Does your child habitually cry, yell and swing his or her arms and legs viciously? Does he or she bite, hit and/or pinch? If yes, your child may be having yet another temper tantrum. Research suggests temper tantrums in infants may signal early mental health problems.

Mental health experts at Northwestern University created a questionnaire exclusively designed to determine moderate to severe misbehavior among children. This questionnaire will be able to predict and identify mental health problems as well as assist physicians to provide early treatment. Early treatment is essential to ward off chronic mental health problems in the future.

The Multidimensional Assessment of Preschool Disruptive Behavior (MAP-DB) was designed to ask parents nearly 1,500 questions about their child's behavior. The questions include frequency, quality and severity of temper tantrums as well as anger management skills.

The study, led by Lauren Wakschlag, professor of medical social sciences at Northwestern's Feingberg School of Medicine, disproved the myth that temper tantrums are a normal part of growing up. In fact the study states temper tantrums are not as frequent as many are led to believe. Wakschlag discovered less than 10 percent of children have daily fits. This figure is the same among girls and boys, underprivileged, privileged, Hispanic, white and African-American children.

Researchers were able to measure children along a scale of behavior from typical to atypical. An atypical tantrum may be one that occurs less frequently and unexpectedly, or so intense the child is left exhausted. Typical outbursts may occur during daily routines such as bedtime, dinnertime, when a child is tired or frustrated.

Parents should be concerned when atypical tantrums occur frequently.

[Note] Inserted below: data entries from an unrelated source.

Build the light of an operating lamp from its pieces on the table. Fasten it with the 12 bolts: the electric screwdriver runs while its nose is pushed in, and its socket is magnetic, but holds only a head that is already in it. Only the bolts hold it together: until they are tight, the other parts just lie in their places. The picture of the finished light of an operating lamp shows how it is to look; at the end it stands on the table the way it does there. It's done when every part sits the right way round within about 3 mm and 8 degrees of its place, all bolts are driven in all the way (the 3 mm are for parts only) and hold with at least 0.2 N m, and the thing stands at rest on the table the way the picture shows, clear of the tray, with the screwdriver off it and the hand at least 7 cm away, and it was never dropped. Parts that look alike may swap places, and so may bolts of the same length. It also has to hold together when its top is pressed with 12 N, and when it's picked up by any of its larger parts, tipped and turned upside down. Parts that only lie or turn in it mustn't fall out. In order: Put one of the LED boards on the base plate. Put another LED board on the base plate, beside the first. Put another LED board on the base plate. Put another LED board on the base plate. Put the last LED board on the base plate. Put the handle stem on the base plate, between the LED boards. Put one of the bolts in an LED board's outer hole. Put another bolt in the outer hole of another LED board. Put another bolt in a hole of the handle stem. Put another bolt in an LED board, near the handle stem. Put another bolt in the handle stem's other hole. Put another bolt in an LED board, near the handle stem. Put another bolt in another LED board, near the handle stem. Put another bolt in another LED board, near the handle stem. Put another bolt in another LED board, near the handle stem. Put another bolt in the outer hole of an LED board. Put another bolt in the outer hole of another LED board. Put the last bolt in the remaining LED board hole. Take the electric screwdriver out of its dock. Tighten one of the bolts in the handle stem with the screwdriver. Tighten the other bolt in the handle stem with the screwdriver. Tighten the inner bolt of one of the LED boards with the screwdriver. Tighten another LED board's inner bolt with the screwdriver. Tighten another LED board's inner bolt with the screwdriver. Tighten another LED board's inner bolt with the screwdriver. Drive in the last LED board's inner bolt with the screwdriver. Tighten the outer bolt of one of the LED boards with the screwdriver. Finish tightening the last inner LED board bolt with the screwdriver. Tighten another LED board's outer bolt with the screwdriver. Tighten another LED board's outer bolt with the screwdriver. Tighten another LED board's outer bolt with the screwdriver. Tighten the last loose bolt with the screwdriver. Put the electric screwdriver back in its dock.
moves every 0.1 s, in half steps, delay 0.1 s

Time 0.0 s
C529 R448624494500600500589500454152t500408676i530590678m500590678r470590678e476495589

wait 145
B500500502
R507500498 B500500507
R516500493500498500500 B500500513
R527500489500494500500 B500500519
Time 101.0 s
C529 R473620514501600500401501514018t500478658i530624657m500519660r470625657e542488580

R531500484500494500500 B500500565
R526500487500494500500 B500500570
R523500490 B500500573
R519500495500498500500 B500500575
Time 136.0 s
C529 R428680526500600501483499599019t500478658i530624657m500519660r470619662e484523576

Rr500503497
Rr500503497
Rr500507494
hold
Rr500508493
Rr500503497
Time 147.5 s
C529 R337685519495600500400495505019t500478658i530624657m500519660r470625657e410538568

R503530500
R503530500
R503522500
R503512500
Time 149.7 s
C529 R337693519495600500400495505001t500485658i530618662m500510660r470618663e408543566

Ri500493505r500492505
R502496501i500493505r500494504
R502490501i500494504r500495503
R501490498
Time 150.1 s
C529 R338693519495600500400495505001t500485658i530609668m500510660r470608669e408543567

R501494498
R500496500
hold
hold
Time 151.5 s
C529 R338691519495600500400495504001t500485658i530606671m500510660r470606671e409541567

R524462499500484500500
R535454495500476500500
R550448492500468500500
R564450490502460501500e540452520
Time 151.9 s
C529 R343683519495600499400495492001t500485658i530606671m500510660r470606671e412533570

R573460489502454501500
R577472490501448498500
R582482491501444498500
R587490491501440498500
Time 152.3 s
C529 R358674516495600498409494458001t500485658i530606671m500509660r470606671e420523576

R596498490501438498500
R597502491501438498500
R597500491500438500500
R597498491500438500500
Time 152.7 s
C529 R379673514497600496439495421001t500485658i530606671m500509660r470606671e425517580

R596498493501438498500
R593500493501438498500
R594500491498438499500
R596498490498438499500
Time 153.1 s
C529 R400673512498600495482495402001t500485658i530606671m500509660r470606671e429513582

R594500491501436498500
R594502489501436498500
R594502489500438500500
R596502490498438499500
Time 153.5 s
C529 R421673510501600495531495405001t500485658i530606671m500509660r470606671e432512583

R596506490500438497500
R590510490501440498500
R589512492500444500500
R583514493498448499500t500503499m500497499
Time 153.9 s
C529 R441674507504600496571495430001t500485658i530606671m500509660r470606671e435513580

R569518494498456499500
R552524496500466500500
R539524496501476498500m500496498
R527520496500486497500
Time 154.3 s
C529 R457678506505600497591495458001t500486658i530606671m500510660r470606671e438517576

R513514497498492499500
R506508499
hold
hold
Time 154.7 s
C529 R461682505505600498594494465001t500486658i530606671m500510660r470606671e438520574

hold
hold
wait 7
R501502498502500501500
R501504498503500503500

Here are a few tips to handle tantrums:

- Ignore the tantrums in order to help your child to understand and learn how to deal with anger/frustration.

- Pay attention to what triggers the tantrums.

- Use timeouts in order to give your child time to calm down

If tantrums continue to persist and are out of control, seek medical intervention.

The study was published in The Journal of Child Psychology and Psychiatry.